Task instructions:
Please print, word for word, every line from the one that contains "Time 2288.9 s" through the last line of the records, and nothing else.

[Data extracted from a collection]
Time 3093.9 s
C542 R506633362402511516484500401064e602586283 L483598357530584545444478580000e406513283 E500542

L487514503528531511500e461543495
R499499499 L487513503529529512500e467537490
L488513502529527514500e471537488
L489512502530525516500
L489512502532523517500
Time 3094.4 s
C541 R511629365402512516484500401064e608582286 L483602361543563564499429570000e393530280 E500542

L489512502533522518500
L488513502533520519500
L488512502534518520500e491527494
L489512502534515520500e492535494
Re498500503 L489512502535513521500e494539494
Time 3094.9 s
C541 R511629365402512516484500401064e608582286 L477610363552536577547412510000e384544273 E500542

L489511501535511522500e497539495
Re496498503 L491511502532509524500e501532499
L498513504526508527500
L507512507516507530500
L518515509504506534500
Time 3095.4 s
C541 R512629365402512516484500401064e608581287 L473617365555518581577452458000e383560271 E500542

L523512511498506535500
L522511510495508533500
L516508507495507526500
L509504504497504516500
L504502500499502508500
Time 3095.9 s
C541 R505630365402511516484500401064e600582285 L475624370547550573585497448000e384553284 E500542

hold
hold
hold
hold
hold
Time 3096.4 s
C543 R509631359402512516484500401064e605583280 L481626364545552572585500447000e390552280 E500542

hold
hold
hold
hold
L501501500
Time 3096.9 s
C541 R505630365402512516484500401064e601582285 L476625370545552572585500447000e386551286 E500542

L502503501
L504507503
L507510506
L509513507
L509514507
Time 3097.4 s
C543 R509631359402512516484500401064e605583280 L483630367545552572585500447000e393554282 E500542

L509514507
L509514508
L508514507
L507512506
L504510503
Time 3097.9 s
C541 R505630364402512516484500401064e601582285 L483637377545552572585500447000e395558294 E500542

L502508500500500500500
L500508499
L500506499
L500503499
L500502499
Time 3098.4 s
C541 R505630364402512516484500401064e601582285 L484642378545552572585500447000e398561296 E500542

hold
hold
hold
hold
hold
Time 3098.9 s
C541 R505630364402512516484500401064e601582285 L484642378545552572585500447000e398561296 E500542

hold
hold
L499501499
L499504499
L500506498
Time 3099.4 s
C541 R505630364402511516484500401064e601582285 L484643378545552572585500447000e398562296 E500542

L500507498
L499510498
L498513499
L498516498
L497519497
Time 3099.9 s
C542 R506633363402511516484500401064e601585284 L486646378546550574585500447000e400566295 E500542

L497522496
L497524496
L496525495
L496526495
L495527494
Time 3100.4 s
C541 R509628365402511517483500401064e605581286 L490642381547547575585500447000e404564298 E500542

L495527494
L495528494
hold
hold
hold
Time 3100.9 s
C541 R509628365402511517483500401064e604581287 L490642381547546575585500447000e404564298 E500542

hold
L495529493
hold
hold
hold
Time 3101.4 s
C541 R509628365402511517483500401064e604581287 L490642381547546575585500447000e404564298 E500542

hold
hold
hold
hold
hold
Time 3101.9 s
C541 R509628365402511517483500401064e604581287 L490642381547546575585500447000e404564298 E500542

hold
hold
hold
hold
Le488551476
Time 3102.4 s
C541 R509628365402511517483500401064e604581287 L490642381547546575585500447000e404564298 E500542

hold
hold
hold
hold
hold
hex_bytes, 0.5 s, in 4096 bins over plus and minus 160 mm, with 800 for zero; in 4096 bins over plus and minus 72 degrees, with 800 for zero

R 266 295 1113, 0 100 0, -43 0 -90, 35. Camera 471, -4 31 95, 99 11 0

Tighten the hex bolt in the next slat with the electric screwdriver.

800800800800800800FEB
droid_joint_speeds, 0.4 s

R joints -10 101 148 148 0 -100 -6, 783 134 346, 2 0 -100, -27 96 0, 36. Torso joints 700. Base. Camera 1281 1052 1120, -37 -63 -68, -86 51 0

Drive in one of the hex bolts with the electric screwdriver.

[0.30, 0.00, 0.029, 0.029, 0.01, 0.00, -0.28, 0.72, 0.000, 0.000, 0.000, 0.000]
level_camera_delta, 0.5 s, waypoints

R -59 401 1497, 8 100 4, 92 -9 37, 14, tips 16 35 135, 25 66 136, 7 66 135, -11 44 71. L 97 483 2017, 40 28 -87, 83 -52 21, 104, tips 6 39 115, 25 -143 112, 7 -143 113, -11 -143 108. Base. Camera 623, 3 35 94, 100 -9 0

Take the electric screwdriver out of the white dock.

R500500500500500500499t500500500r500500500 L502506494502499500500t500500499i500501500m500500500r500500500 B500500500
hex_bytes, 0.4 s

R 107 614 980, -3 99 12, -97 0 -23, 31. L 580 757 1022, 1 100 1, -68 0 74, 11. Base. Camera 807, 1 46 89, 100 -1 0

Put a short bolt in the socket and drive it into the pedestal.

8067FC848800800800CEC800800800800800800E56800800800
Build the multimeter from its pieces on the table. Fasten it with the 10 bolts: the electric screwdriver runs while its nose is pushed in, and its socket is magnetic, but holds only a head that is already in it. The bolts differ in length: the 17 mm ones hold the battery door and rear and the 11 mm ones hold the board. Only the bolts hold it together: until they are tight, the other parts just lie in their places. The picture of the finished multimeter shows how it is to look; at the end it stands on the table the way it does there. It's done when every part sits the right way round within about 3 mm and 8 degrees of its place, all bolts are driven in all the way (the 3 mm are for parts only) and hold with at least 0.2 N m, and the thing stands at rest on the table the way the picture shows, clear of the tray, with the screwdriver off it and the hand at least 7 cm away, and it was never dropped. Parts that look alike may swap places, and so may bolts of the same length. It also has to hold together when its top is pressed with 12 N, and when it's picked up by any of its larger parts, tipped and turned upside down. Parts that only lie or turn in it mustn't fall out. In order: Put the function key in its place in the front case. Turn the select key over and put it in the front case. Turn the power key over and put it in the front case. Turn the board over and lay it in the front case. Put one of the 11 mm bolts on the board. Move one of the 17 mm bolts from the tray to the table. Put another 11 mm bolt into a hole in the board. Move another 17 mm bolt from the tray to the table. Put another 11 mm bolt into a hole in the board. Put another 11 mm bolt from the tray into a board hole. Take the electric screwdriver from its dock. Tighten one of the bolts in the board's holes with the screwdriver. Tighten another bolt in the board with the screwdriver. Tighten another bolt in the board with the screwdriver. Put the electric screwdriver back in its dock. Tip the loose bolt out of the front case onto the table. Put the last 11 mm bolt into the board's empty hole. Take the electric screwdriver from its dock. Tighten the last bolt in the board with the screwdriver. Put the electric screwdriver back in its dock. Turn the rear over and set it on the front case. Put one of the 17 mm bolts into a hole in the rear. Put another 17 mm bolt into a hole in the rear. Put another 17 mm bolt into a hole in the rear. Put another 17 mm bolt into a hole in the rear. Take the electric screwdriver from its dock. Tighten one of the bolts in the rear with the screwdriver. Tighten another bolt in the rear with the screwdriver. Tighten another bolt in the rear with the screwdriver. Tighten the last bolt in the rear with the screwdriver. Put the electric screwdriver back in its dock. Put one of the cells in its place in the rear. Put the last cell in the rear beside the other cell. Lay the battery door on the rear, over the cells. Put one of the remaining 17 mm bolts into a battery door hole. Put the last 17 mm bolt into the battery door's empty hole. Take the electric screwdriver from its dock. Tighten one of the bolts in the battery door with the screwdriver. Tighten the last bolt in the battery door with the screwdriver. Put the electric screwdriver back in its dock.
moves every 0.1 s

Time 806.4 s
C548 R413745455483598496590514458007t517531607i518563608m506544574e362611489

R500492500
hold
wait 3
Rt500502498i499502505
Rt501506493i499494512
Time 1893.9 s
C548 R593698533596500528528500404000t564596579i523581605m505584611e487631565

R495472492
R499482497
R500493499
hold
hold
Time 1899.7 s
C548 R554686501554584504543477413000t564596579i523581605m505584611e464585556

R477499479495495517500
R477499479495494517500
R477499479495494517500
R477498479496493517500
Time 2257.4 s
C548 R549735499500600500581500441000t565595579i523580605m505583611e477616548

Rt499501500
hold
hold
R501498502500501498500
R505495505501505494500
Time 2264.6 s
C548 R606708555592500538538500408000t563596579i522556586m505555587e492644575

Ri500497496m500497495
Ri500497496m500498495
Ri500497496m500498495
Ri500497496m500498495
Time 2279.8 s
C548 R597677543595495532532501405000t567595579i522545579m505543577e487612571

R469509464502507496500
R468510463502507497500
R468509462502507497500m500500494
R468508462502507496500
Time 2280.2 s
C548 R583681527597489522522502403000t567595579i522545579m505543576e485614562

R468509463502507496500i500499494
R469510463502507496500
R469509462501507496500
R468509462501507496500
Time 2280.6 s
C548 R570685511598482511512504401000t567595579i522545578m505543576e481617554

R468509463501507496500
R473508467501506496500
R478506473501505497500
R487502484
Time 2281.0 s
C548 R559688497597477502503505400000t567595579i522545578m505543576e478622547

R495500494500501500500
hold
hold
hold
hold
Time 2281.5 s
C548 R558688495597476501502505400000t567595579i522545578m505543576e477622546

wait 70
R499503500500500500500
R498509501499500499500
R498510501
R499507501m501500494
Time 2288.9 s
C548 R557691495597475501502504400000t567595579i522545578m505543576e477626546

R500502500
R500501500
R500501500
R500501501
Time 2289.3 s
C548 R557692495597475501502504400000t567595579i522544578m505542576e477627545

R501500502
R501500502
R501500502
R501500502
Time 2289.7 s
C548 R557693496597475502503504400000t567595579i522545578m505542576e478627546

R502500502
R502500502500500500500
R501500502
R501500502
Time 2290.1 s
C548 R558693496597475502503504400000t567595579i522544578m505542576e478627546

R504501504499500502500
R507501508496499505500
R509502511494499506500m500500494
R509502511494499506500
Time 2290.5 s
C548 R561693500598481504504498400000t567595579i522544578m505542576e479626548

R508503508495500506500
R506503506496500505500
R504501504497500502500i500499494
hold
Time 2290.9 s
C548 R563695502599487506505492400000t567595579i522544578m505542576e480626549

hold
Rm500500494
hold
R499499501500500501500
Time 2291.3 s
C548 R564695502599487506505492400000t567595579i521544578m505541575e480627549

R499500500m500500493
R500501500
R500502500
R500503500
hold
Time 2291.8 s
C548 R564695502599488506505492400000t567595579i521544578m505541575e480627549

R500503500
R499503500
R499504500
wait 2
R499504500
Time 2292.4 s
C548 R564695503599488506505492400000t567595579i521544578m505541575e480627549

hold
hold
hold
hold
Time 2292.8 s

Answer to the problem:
Time 2288.9 s
C548 R557691495597475501502504400000t567595579i522545578m505543576e477626546

R500502500
R500501500
R500501500
R500501501
Time 2289.3 s
C548 R557692495597475501502504400000t567595579i522544578m505542576e477627545

R501500502
R501500502
R501500502
R501500502
Time 2289.7 s
C548 R557693496597475502503504400000t567595579i522545578m505542576e478627546

R502500502
R502500502500500500500
R501500502
R501500502
Time 2290.1 s
C548 R558693496597475502503504400000t567595579i522544578m505542576e478627546

R504501504499500502500
R507501508496499505500
R509502511494499506500m500500494
R509502511494499506500
Time 2290.5 s
C548 R561693500598481504504498400000t567595579i522544578m505542576e479626548

R508503508495500506500
R506503506496500505500
R504501504497500502500i500499494
hold
Time 2290.9 s
C548 R563695502599487506505492400000t567595579i522544578m505542576e480626549

hold
Rm500500494
hold
R499499501500500501500
Time 2291.3 s
C548 R564695502599487506505492400000t567595579i521544578m505541575e480627549

R499500500m500500493
R500501500
R500502500
R500503500
hold
Time 2291.8 s
C548 R564695502599488506505492400000t567595579i521544578m505541575e480627549

R500503500
R499503500
R499504500
wait 2
R499504500
Time 2292.4 s
C548 R564695503599488506505492400000t567595579i521544578m505541575e480627549

hold
hold
hold
hold
Time 2292.8 s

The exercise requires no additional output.